I loved my years at Michigan State.  The faculty there was the most congenial group of people I have ever worked with, aside from The Midwest Clinic Board of Directors.  I felt that I was now where I would be for the rest of my career.  But that was not to be; after three years at Michigan State, I received an offer from the University of Illinois to assume the position of Director of Bands upon the retirement of Mark Hindsley.  I was in a quandary as to what to do because I truly loved Michigan State, my band students and my colleagues.  But finally it was the knowledge of the great concert band tradition at the University of Illinois that tugged at me to accept the Director of Bands position at that university.

Retiring in 1984, after 14 years as Director of Bands, I wanted to produce one CD from some of the finest taped/live performances of the Symphonic Band.  When I called Mark Morette, president of Mark Records, I asked him to produce and market a CD of our band and he answered “I will produce as many CD's as you wish in a series entitled ‘The Begian Years.’”  To date, we have completed 20 volumes in the series and I am stopping with that!  I chose the pieces that are included on the CD's and the order in which they are listed; the editing is done by Mark Morette and the program notes are the work of John Locke, Director of Bands at the University of North Carolina, Greensboro.

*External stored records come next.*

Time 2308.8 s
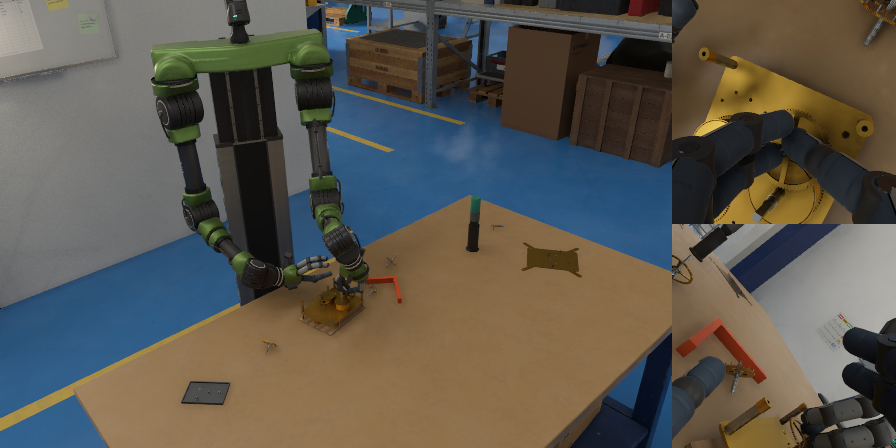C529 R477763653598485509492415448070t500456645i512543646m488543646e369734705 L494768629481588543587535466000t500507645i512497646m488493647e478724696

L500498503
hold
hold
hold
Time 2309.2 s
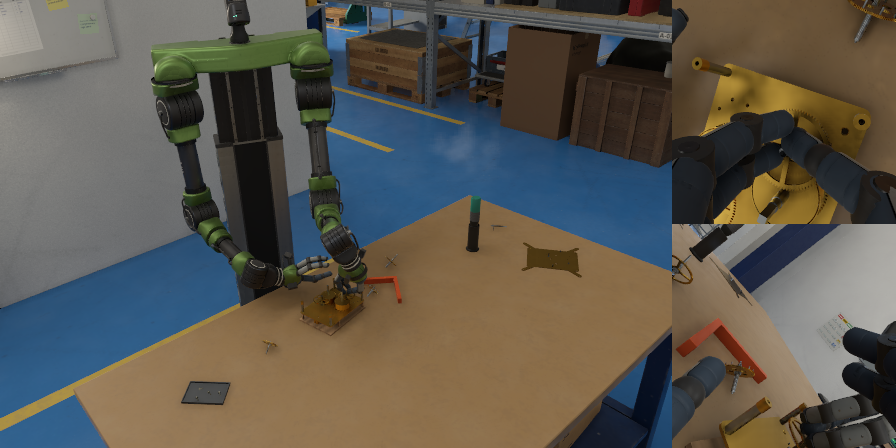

After retirement from the University of Illinois, the high-point of my conducting activities was when I was called to conduct the Detroit Symphony Orchestra at Orchestra Hall in 1985.  The orchestra was on a walk-out because the management wanted to cut salaries.  Therefore, the orchestra could not perform under its regular conductor.  The members of the orchestra voted and selected me to be their guest conductor.  I had two wonderful days of rehearsal on music selected by the orchestra members, and then the concert was played to a full house.  During the first day I complimented the horn section, and they glowed like high school students.  I received six curtain calls for that performance.

I would like to express my profound gratitude to The Midwest Clinic and my friend Larry Teal for inviting the Cass Tech Band to perform at The Midwest Clinic.  These performances were the beginning of the “serious” part of my career.  I would also like to thank Larry Teal for mentoring me throughout my career.